1) p-value: the p-value seems to be off as the additional intercept is passed to lmtest::dwtest(). My guess is, this in turn leads to a wrong calculation of the degrees of freedom and hence the suspicious p-value.

See the papers mentioned below and http://www.stata.com/manuals14/xtxtregar.pdf

Bhargava, Franzini, Narendranathan, Serial Correlation and the Fixed Effects Model, Review of Economic Studies (1982), XLIX, pp. 533-549

Baltagi, B. H., and P. X. Wu. 1999. Unequally spaced panel data regressions with AR(1) disturbances. Econometric Theory 15, pp 814–823.

Versions: R 3.1.3 plm_1.4-0 lmtest_0.9-34

require(plm)
require(lmtest)
require(car)

data("Grunfeld")

# Use lm() for pooled OLS and fixed effects
lm_pool <- lm(inv ~ value + capital, data = Grunfeld)
lm_fe   <- lm(inv ~ value + capital + factor(firm), data = Grunfeld)

# Use plm() for pooled OLS and fixed effects
plm_pool <- plm(inv ~ value + capital, data=Grunfeld, model = "pooling")
plm_fe   <- plm(inv ~ value + capital, data=Grunfeld, model = "within")
plm_re   <- plm(inv ~ value + capital, data=Grunfeld, model = "random")

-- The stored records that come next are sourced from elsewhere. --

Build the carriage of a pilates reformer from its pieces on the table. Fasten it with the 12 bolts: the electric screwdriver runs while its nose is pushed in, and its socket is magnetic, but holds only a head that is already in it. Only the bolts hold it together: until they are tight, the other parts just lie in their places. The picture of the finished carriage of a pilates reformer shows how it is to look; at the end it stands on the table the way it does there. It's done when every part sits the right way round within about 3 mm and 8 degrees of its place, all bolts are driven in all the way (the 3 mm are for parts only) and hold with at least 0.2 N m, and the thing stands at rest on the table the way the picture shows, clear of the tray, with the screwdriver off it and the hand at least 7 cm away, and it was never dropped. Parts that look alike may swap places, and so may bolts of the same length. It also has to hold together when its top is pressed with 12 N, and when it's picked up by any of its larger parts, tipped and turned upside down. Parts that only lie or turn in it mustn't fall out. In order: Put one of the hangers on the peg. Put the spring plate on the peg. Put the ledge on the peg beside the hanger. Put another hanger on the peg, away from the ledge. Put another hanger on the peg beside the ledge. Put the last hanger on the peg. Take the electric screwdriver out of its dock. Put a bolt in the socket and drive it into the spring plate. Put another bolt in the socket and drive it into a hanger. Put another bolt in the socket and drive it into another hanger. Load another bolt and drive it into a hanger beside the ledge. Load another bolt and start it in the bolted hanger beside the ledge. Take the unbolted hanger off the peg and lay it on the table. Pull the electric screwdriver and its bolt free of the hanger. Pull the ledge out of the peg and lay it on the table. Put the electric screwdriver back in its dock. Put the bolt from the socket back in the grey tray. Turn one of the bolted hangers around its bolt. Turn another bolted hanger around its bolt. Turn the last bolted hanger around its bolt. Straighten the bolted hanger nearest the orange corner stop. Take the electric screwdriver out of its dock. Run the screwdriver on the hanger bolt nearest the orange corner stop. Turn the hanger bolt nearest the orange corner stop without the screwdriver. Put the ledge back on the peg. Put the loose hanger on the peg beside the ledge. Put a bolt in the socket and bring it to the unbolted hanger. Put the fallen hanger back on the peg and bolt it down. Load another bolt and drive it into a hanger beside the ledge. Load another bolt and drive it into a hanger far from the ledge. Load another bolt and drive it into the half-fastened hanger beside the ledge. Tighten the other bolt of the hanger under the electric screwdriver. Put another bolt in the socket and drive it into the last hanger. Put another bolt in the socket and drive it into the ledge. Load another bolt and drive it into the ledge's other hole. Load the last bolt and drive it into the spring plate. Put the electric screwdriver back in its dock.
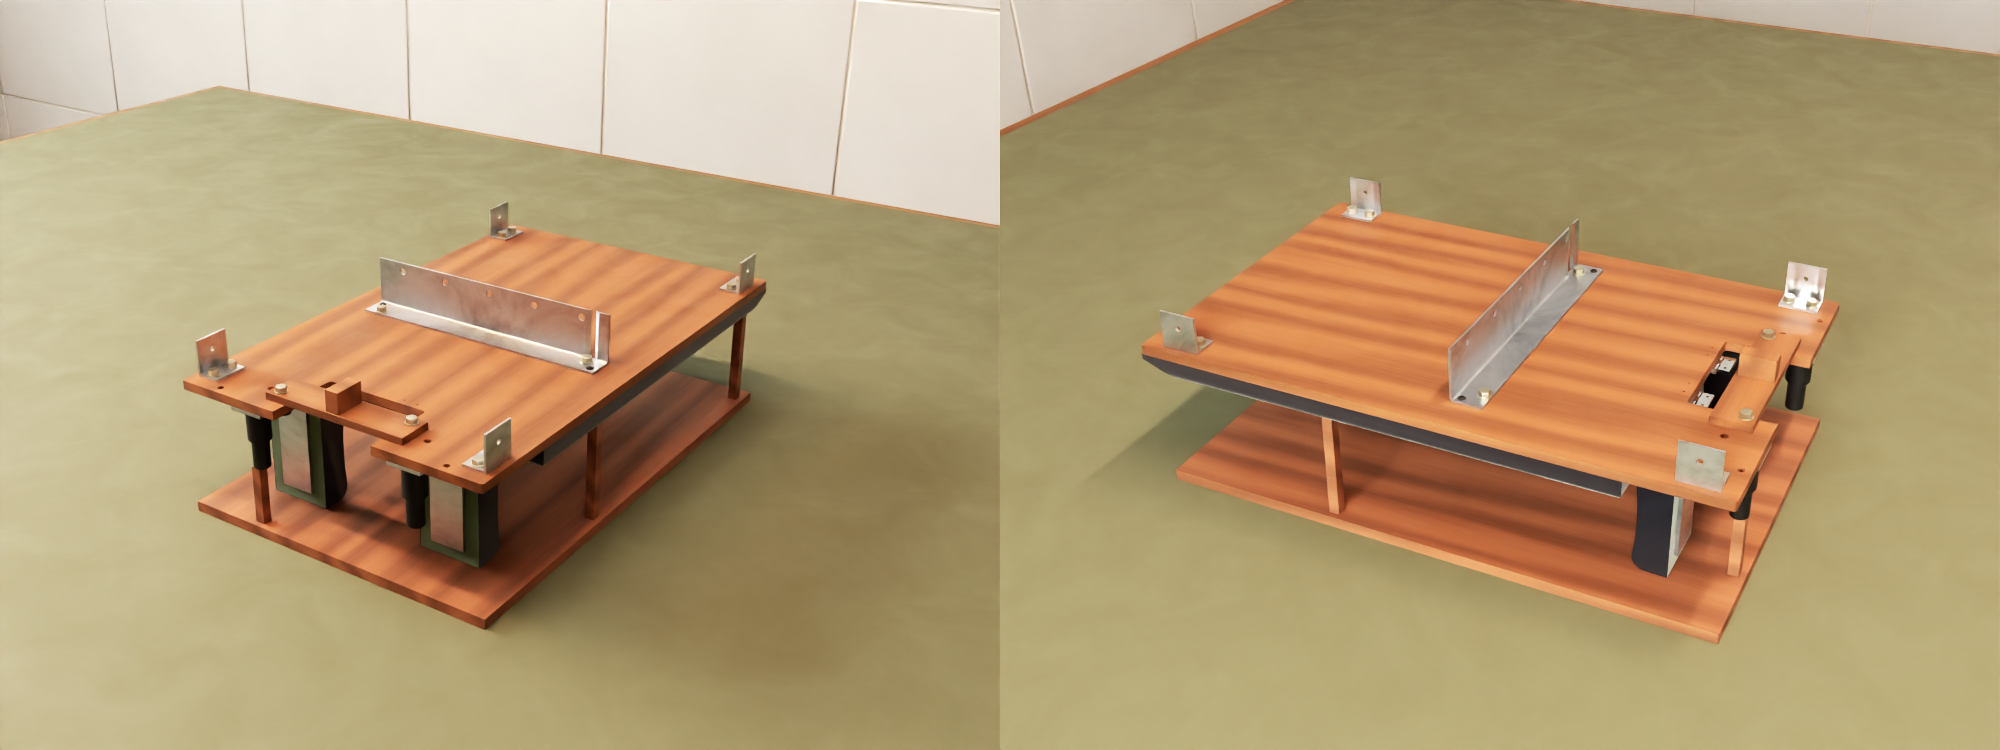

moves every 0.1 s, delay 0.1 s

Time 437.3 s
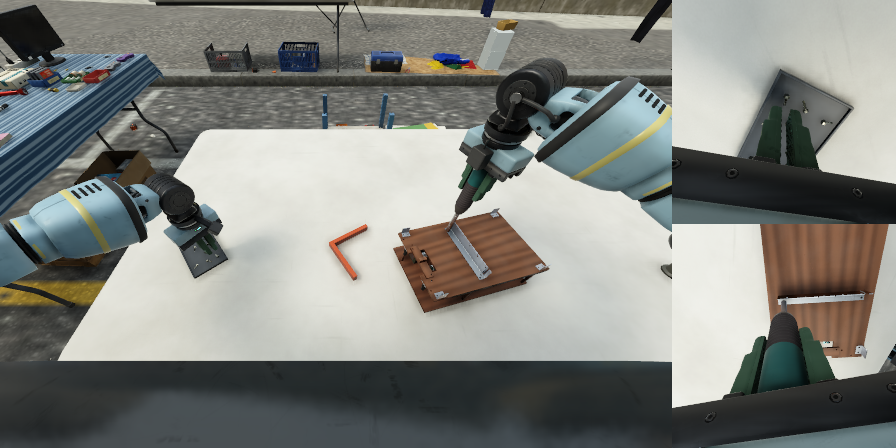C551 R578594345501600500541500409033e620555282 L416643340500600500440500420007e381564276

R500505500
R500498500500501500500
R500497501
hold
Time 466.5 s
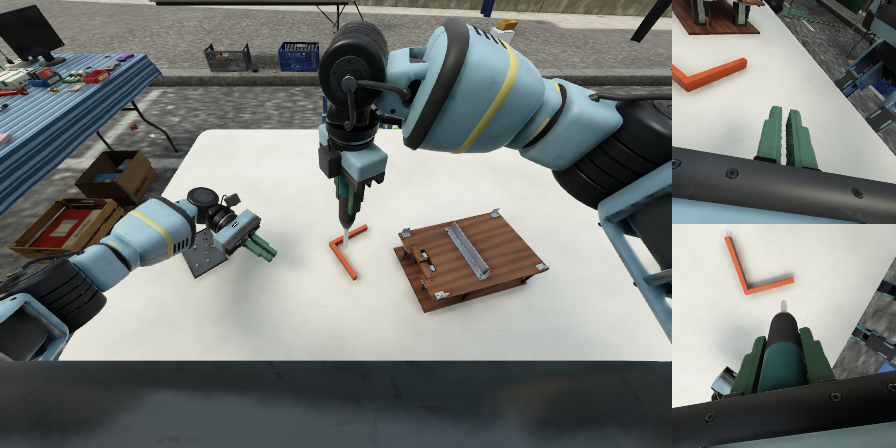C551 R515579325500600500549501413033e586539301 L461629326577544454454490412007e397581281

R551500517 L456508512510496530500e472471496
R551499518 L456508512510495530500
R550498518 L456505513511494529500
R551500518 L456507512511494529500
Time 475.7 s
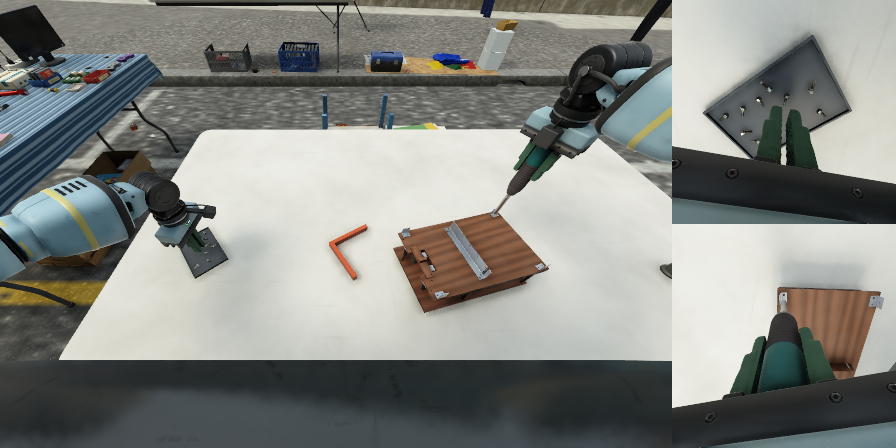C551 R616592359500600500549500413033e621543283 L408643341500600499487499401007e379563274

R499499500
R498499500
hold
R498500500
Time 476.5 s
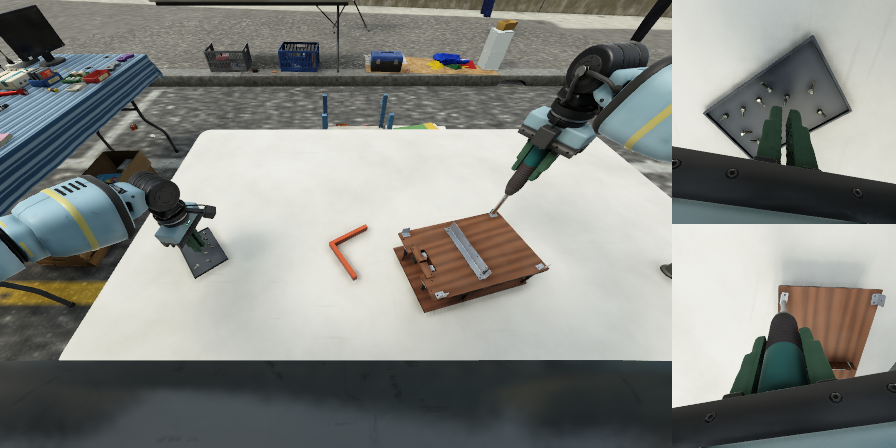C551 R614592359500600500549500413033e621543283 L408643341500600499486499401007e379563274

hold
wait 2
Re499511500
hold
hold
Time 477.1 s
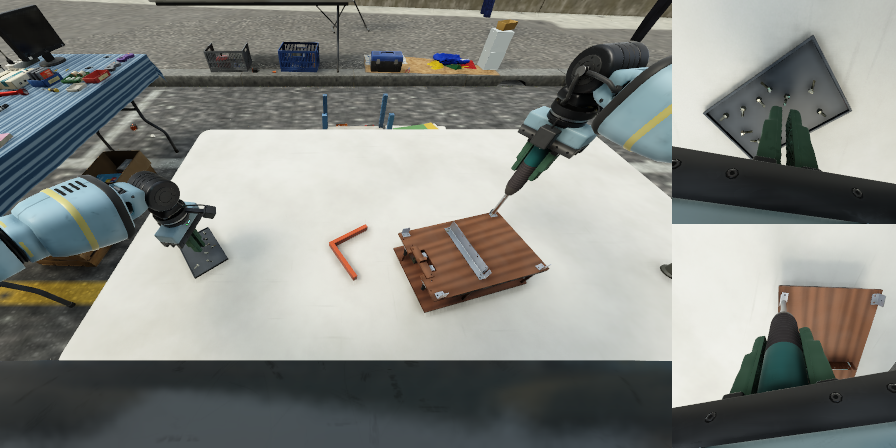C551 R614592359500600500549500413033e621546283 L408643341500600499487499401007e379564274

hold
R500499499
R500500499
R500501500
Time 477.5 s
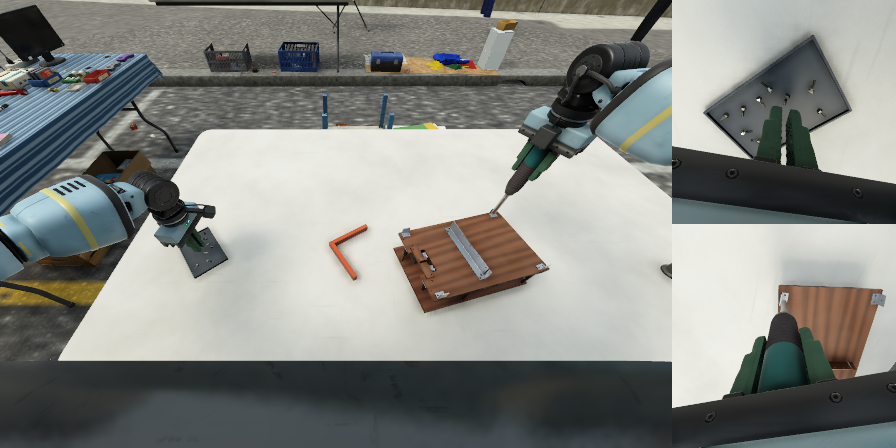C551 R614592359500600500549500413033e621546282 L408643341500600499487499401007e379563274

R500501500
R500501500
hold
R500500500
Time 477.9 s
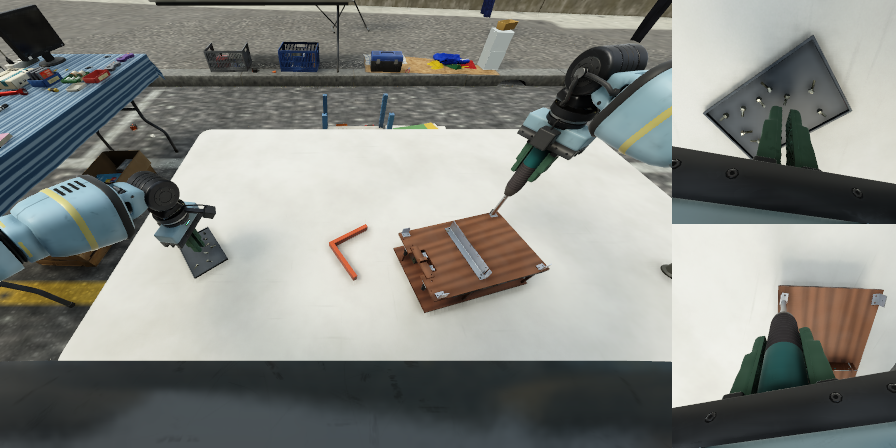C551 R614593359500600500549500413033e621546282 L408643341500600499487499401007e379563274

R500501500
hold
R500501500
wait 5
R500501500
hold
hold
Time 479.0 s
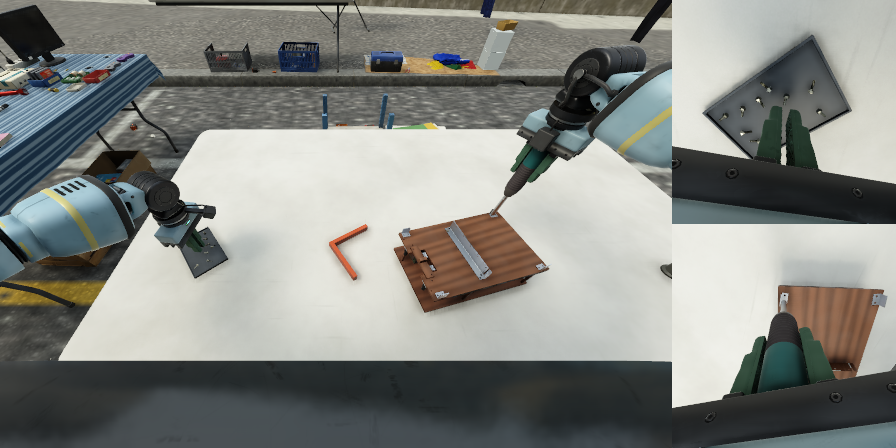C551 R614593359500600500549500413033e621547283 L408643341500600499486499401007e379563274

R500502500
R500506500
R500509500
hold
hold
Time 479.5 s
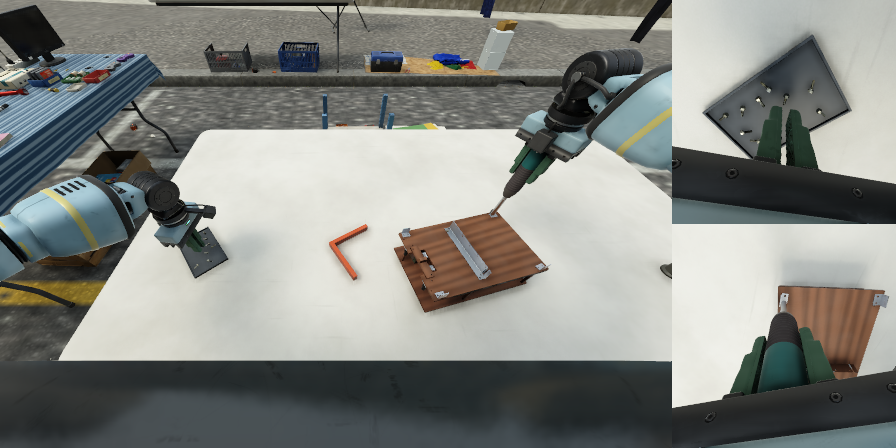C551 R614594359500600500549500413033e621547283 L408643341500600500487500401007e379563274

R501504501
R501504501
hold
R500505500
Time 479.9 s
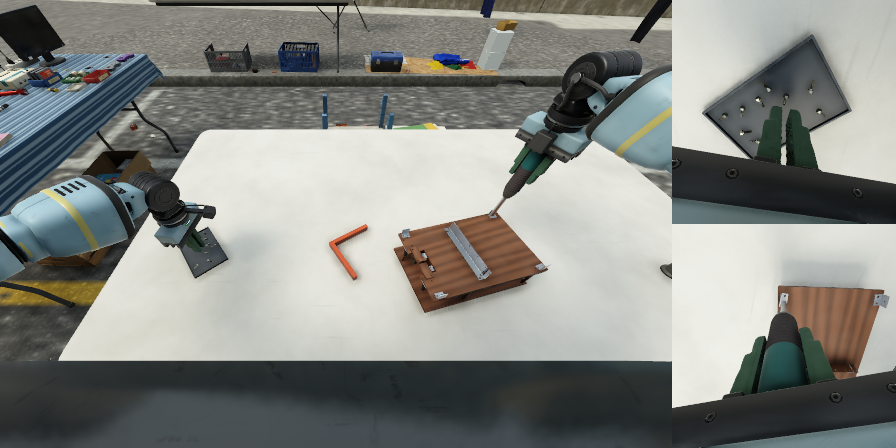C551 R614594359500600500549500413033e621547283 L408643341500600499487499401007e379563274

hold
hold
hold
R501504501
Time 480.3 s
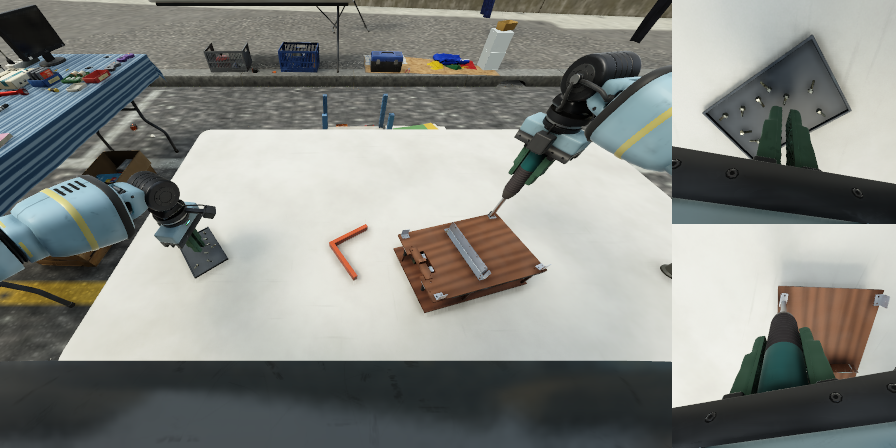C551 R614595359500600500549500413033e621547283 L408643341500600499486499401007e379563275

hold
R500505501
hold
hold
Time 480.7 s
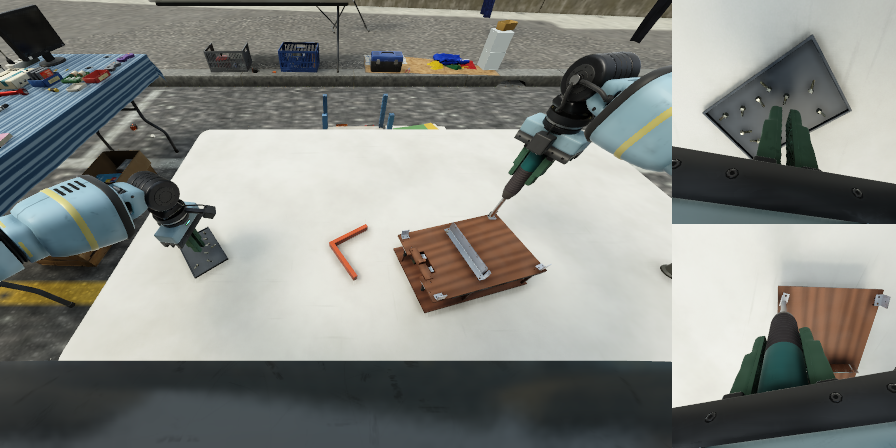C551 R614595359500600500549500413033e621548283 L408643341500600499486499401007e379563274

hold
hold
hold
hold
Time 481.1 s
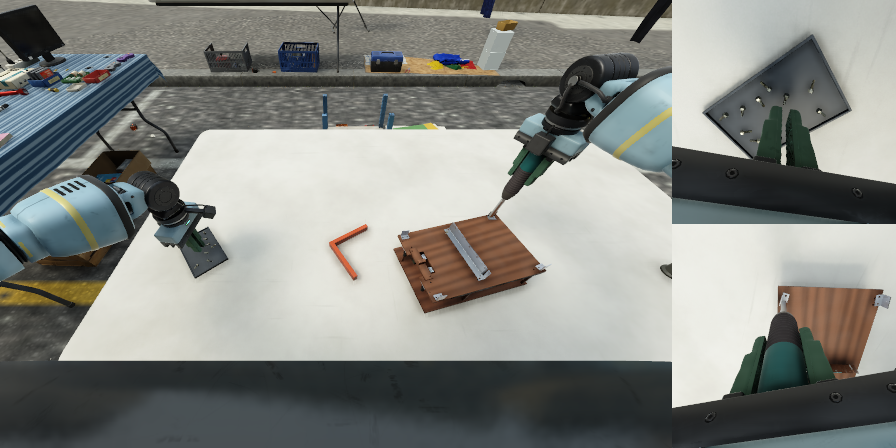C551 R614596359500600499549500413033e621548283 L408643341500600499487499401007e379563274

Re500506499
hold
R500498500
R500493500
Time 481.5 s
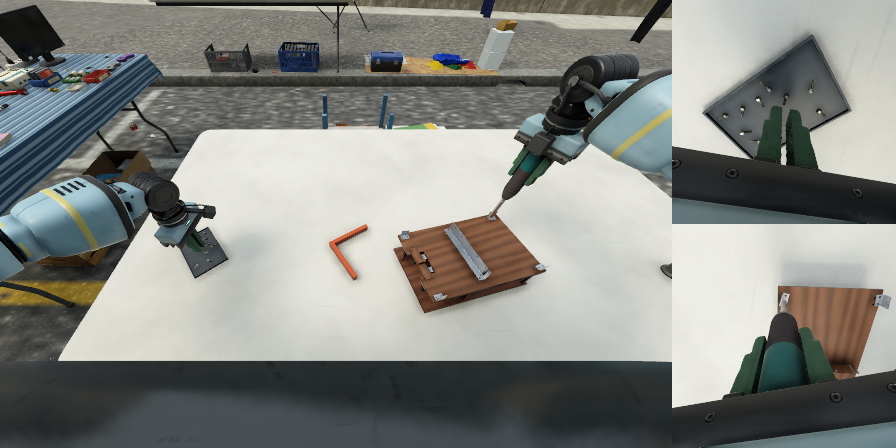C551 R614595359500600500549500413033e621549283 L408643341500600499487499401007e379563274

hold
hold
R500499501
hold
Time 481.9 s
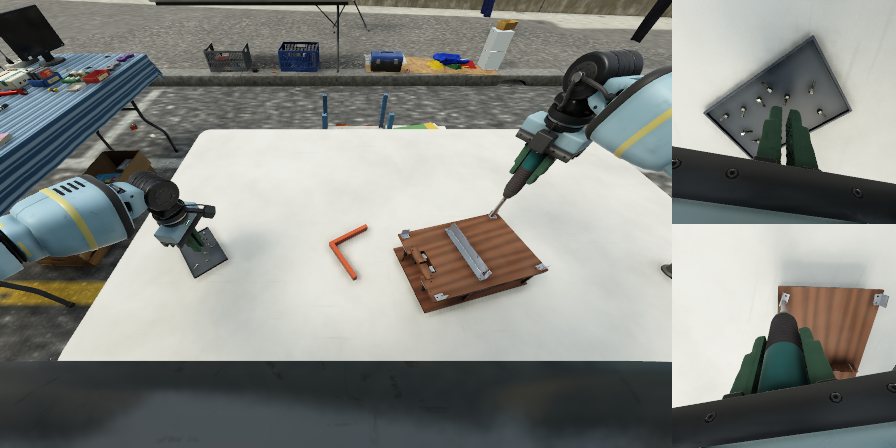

# Are the estimated residuals for the pooled OLS and fixed effects model by plm() and lm() the same? => yes
all(abs(residuals(plm_pool) - residuals(lm_pool)) < 0.00000000001)
## [1] TRUE
all(abs(residuals(plm_fe)   - residuals(lm_fe))   < 0.00000000001)
## [1] TRUE

# Results match of lmtest's and car's durbin watson test match
lmtest::dwtest(lm_pool)
##  Durbin-Watson test
## 
## data:  lm_pool
## DW = 0.3582, p-value < 2.2e-16
## alternative hypothesis: true autocorrelation is greater than 0

car::dwt(lm_pool)
##  lag Autocorrelation D-W Statistic p-value
##    1       0.8204959     0.3581853       0
##  Alternative hypothesis: rho != 0

lmtest::dwtest(lm_fe)
##  Durbin-Watson test
## 
## data:  lm_fe
## DW = 1.0789, p-value = 1.561e-13
## alternative hypothesis: true autocorrelation is greater than 0

car::dwt(lm_fe)
##  lag Autocorrelation D-W Statistic p-value
##    1       0.4583415      1.078912       0
##  Alternative hypothesis: rho != 0

# plm's dw statistic matches but p-value is very different (plm_pool) and slightly different (plm_fe)
pdwtest(plm_pool)
##  Durbin-Watson test for serial correlation in panel models
## 
## data:  inv ~ value + capital
## DW = 0.3582, p-value = 0.7619
## alternative hypothesis: serial correlation in idiosyncratic errors

pdwtest(plm_fe)
##  Durbin-Watson test for serial correlation in panel models
## 
## data:  inv ~ value + capital
## DW = 1.0789, p-value = 3.184e-11
## alternative hypothesis: serial correlation in idiosyncratic errors
1

1 Answers

3
votes

'plm' developer here. The strange p-values are worth investigating (notice pdwtest is just a wrapper to dwtest from package lmtest), thanks for reporting.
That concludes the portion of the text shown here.